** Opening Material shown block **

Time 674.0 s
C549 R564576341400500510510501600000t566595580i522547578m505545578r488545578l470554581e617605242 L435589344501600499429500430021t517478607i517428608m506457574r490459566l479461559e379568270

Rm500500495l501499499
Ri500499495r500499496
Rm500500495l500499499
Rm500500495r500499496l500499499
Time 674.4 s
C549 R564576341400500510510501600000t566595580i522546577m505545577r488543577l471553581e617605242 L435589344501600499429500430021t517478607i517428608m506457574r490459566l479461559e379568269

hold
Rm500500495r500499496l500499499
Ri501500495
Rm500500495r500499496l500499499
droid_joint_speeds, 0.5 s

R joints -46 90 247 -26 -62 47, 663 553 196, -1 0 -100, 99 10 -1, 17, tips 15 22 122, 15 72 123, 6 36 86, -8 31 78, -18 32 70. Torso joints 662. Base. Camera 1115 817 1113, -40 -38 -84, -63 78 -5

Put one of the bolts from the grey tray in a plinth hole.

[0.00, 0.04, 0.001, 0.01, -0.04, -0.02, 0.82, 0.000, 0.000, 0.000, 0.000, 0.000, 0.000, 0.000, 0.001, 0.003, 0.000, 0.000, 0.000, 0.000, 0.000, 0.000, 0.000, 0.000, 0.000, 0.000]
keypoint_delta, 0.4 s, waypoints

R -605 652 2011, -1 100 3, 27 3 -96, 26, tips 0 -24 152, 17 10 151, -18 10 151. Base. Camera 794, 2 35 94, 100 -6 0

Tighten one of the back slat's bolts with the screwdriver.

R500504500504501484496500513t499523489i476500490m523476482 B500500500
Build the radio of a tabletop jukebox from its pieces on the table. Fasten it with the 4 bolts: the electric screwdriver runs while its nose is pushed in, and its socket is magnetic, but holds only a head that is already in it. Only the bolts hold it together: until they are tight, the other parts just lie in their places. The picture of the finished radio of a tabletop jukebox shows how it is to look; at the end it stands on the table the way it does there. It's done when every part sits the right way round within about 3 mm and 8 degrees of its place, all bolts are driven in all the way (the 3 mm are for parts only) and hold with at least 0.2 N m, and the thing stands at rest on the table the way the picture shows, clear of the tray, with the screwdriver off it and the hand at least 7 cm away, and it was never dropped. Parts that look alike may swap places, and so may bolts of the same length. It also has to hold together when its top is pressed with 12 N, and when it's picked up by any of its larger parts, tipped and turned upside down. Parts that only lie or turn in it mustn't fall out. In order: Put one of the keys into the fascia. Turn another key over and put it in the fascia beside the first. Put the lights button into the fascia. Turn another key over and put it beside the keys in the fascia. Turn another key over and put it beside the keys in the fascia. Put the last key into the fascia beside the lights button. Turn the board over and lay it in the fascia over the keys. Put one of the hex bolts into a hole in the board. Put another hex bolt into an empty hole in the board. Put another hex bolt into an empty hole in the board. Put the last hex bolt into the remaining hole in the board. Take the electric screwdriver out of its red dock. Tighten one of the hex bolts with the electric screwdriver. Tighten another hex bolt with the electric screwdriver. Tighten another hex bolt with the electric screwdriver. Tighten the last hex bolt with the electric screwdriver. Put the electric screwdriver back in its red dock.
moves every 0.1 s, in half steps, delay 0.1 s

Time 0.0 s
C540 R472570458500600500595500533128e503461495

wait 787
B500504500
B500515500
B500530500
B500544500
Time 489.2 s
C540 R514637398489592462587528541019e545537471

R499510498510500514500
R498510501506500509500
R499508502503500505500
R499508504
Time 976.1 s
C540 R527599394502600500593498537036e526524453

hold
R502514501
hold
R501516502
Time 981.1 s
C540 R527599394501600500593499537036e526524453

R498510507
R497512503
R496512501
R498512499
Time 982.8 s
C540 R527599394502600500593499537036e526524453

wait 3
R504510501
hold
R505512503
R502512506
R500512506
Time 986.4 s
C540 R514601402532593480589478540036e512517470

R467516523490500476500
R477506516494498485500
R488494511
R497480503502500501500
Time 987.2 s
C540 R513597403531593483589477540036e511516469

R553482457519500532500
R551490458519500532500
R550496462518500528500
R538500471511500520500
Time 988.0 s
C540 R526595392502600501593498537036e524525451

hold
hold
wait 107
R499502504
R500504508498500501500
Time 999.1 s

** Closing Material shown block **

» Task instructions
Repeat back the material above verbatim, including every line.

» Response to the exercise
Time 674.0 s
C549 R564576341400500510510501600000t566595580i522547578m505545578r488545578l470554581e617605242 L435589344501600499429500430021t517478607i517428608m506457574r490459566l479461559e379568270

Rm500500495l501499499
Ri500499495r500499496
Rm500500495l500499499
Rm500500495r500499496l500499499
Time 674.4 s
C549 R564576341400500510510501600000t566595580i522546577m505545577r488543577l471553581e617605242 L435589344501600499429500430021t517478607i517428608m506457574r490459566l479461559e379568269

hold
Rm500500495r500499496l500499499
Ri501500495
Rm500500495r500499496l500499499
droid_joint_speeds, 0.5 s

R joints -46 90 247 -26 -62 47, 663 553 196, -1 0 -100, 99 10 -1, 17, tips 15 22 122, 15 72 123, 6 36 86, -8 31 78, -18 32 70. Torso joints 662. Base. Camera 1115 817 1113, -40 -38 -84, -63 78 -5

Put one of the bolts from the grey tray in a plinth hole.

[0.00, 0.04, 0.001, 0.01, -0.04, -0.02, 0.82, 0.000, 0.000, 0.000, 0.000, 0.000, 0.000, 0.000, 0.001, 0.003, 0.000, 0.000, 0.000, 0.000, 0.000, 0.000, 0.000, 0.000, 0.000, 0.000]
keypoint_delta, 0.4 s, waypoints

R -605 652 2011, -1 100 3, 27 3 -96, 26, tips 0 -24 152, 17 10 151, -18 10 151. Base. Camera 794, 2 35 94, 100 -6 0

Tighten one of the back slat's bolts with the screwdriver.

R500504500504501484496500513t499523489i476500490m523476482 B500500500
Build the radio of a tabletop jukebox from its pieces on the table. Fasten it with the 4 bolts: the electric screwdriver runs while its nose is pushed in, and its socket is magnetic, but holds only a head that is already in it. Only the bolts hold it together: until they are tight, the other parts just lie in their places. The picture of the finished radio of a tabletop jukebox shows how it is to look; at the end it stands on the table the way it does there. It's done when every part sits the right way round within about 3 mm and 8 degrees of its place, all bolts are driven in all the way (the 3 mm are for parts only) and hold with at least 0.2 N m, and the thing stands at rest on the table the way the picture shows, clear of the tray, with the screwdriver off it and the hand at least 7 cm away, and it was never dropped. Parts that look alike may swap places, and so may bolts of the same length. It also has to hold together when its top is pressed with 12 N, and when it's picked up by any of its larger parts, tipped and turned upside down. Parts that only lie or turn in it mustn't fall out. In order: Put one of the keys into the fascia. Turn another key over and put it in the fascia beside the first. Put the lights button into the fascia. Turn another key over and put it beside the keys in the fascia. Turn another key over and put it beside the keys in the fascia. Put the last key into the fascia beside the lights button. Turn the board over and lay it in the fascia over the keys. Put one of the hex bolts into a hole in the board. Put another hex bolt into an empty hole in the board. Put another hex bolt into an empty hole in the board. Put the last hex bolt into the remaining hole in the board. Take the electric screwdriver out of its red dock. Tighten one of the hex bolts with the electric screwdriver. Tighten another hex bolt with the electric screwdriver. Tighten another hex bolt with the electric screwdriver. Tighten the last hex bolt with the electric screwdriver. Put the electric screwdriver back in its red dock.
moves every 0.1 s, in half steps, delay 0.1 s

Time 0.0 s
C540 R472570458500600500595500533128e503461495

wait 787
B500504500
B500515500
B500530500
B500544500
Time 489.2 s
C540 R514637398489592462587528541019e545537471

R499510498510500514500
R498510501506500509500
R499508502503500505500
R499508504
Time 976.1 s
C540 R527599394502600500593498537036e526524453

hold
R502514501
hold
R501516502
Time 981.1 s
C540 R527599394501600500593499537036e526524453

R498510507
R497512503
R496512501
R498512499
Time 982.8 s
C540 R527599394502600500593499537036e526524453

wait 3
R504510501
hold
R505512503
R502512506
R500512506
Time 986.4 s
C540 R514601402532593480589478540036e512517470

R467516523490500476500
R477506516494498485500
R488494511
R497480503502500501500
Time 987.2 s
C540 R513597403531593483589477540036e511516469

R553482457519500532500
R551490458519500532500
R550496462518500528500
R538500471511500520500
Time 988.0 s
C540 R526595392502600501593498537036e524525451

hold
hold
wait 107
R499502504
R500504508498500501500
Time 999.1 s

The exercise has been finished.